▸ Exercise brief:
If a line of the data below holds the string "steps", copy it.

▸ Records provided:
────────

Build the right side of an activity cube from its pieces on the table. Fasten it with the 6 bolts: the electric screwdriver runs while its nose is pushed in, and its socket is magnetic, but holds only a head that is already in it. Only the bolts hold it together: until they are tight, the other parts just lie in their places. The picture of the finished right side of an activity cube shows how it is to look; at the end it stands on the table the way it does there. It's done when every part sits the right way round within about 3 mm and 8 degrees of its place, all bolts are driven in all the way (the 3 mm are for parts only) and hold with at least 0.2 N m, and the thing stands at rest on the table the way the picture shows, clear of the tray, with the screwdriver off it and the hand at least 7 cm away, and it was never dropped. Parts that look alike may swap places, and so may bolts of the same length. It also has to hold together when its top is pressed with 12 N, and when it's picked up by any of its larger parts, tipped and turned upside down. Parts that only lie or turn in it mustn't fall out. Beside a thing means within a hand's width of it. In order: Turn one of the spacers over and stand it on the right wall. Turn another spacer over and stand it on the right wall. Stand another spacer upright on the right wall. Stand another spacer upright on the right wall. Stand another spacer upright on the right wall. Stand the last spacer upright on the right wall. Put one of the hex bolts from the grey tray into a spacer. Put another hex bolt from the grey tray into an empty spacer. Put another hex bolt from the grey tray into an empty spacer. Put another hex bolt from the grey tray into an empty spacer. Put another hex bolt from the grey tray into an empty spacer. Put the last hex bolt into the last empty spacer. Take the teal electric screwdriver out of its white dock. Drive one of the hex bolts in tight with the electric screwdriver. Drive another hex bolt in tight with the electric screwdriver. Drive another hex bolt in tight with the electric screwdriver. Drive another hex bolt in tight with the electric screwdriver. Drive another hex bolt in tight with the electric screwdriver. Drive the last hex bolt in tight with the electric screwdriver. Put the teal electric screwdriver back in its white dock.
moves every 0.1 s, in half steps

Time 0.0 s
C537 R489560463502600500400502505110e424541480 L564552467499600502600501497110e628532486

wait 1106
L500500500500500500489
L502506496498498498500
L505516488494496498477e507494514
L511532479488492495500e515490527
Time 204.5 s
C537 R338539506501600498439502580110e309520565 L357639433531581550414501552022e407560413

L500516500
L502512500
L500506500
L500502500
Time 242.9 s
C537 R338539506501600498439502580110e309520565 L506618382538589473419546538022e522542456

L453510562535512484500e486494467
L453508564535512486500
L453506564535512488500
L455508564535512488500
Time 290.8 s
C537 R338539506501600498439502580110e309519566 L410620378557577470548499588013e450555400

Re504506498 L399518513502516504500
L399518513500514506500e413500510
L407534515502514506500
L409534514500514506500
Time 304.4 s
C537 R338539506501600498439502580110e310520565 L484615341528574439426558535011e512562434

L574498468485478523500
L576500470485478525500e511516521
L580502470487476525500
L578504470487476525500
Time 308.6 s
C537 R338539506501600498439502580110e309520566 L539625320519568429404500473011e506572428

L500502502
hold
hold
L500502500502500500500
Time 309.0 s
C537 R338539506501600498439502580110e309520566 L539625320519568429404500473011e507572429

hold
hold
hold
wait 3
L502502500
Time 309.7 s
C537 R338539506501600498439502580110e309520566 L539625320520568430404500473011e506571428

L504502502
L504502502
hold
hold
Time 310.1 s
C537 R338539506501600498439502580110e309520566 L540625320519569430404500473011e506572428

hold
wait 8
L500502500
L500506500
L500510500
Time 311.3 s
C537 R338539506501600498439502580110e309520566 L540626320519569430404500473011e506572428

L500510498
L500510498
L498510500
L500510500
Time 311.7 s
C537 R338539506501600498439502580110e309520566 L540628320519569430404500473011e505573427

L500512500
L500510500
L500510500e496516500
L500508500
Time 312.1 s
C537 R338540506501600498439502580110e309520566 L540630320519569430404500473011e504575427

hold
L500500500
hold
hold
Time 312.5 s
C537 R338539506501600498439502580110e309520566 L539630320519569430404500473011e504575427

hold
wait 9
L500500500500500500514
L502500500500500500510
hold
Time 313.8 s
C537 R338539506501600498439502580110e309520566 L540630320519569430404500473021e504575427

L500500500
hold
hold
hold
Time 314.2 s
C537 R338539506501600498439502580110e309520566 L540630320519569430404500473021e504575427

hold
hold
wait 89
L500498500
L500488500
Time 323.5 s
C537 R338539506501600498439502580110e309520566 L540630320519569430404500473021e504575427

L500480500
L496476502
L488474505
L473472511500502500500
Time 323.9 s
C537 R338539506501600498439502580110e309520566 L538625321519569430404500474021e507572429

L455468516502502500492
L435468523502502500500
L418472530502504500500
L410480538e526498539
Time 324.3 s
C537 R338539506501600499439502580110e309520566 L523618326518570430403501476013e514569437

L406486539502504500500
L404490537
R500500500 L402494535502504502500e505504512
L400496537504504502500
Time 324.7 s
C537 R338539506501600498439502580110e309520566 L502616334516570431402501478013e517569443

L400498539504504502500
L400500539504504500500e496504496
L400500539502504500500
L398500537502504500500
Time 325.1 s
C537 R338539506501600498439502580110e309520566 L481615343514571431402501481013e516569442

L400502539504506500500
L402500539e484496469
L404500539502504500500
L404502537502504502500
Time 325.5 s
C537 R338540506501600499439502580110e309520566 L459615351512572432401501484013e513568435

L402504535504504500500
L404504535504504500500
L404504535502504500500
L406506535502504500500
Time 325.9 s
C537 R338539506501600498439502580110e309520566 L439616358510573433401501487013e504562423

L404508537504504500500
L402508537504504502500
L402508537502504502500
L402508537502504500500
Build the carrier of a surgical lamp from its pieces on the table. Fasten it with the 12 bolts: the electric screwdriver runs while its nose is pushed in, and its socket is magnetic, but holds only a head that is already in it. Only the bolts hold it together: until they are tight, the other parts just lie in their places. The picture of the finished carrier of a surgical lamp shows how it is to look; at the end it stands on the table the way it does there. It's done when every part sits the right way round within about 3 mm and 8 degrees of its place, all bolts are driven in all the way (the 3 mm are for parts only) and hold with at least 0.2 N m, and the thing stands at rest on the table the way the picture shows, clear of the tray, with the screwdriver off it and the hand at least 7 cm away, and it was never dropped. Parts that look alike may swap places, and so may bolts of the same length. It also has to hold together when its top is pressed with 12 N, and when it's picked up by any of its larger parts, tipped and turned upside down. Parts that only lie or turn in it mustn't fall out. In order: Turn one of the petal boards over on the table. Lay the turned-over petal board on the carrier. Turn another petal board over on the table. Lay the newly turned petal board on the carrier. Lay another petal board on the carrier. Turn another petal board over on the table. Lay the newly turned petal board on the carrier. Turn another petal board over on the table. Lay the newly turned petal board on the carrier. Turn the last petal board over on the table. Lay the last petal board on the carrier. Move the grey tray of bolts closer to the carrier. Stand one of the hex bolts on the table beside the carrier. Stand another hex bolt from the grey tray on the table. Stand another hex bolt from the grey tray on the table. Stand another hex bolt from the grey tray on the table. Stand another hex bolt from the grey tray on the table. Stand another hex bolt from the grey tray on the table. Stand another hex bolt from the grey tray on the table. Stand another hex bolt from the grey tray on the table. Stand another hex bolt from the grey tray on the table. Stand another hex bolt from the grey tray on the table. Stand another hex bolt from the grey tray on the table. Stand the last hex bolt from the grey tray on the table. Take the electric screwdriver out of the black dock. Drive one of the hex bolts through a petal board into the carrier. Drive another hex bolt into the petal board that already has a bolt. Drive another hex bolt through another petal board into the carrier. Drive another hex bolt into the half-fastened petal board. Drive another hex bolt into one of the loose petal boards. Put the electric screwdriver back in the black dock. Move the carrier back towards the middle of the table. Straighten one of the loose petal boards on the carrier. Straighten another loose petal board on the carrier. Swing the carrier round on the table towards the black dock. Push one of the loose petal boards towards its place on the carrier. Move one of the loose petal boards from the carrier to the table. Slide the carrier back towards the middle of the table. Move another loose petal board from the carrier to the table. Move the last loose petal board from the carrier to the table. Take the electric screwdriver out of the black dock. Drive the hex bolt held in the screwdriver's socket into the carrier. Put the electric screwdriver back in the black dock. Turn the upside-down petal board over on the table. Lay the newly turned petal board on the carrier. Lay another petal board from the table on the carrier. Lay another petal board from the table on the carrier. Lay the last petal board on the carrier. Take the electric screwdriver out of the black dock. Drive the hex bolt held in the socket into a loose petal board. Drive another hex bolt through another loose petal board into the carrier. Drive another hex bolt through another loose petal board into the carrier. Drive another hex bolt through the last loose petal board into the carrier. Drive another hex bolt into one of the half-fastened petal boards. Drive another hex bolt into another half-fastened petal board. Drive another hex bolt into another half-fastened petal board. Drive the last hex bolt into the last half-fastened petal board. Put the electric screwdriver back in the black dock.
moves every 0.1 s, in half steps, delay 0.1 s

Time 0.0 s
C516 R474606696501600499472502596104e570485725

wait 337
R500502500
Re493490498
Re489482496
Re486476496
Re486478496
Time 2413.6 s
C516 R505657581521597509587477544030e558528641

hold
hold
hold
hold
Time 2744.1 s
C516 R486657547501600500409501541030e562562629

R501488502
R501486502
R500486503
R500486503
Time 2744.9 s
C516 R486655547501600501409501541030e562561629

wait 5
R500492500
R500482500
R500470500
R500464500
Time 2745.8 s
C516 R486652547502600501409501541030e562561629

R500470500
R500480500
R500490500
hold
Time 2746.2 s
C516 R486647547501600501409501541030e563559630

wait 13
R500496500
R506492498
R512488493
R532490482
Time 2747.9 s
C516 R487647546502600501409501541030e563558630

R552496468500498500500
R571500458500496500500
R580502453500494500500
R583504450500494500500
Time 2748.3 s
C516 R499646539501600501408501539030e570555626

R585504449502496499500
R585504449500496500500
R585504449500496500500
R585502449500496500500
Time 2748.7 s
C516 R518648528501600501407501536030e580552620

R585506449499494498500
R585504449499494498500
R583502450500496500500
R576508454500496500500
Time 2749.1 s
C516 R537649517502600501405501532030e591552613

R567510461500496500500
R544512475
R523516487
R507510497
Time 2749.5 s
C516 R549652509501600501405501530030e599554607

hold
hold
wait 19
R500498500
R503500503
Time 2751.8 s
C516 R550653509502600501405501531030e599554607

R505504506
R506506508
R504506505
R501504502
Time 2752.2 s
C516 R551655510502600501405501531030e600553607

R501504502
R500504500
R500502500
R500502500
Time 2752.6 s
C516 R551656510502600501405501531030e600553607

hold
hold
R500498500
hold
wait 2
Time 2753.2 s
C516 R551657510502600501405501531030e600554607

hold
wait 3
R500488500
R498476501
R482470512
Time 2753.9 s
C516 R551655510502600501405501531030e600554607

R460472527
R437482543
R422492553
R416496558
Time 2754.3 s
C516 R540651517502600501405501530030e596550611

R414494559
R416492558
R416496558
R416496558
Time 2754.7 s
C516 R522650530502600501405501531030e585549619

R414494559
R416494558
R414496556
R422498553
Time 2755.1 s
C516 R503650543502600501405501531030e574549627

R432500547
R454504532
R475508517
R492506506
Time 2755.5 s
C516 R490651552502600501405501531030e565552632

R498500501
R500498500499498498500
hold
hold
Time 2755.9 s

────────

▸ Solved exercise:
moves every 0.1 s, in half steps
moves every 0.1 s, in half steps, delay 0.1 s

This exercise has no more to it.